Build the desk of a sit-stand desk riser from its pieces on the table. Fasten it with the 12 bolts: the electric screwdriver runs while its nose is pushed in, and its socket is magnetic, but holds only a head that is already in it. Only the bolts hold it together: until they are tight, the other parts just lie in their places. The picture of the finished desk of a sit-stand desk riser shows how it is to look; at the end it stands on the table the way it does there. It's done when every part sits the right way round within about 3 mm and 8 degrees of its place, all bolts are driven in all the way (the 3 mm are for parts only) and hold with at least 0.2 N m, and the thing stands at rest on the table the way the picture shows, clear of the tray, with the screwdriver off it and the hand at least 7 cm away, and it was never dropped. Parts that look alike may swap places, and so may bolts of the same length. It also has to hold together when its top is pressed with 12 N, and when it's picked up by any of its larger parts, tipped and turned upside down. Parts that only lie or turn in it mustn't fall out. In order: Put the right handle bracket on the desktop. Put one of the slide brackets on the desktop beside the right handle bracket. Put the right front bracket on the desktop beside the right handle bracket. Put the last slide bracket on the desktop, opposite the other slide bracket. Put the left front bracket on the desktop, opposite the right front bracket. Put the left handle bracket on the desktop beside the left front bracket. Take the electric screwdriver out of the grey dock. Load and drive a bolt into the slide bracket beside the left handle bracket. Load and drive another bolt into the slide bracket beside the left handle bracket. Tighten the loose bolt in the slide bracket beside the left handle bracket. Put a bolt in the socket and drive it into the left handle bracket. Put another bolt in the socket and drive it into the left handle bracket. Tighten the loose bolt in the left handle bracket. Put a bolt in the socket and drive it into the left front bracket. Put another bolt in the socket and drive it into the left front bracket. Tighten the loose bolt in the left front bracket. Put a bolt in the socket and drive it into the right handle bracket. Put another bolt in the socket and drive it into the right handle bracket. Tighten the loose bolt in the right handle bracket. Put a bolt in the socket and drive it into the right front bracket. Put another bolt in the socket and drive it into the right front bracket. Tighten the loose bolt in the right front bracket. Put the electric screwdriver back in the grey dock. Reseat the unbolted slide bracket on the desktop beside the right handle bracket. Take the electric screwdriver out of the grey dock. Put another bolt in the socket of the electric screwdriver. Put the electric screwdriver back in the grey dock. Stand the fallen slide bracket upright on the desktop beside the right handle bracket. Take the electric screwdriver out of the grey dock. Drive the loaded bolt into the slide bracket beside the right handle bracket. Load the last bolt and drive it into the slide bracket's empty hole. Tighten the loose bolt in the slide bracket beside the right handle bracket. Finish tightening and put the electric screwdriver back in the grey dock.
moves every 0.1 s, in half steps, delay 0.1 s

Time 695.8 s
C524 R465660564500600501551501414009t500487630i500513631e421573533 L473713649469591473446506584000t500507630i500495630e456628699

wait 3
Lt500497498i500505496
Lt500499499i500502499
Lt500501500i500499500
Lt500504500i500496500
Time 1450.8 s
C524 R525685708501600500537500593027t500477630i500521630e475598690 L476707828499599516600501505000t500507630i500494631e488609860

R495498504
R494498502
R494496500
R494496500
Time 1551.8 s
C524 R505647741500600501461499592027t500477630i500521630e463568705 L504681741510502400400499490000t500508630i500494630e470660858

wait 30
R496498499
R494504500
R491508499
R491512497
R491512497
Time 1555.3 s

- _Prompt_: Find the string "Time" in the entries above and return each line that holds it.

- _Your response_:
Time 695.8 s
Time 1450.8 s
Time 1551.8 s
Time 1555.3 s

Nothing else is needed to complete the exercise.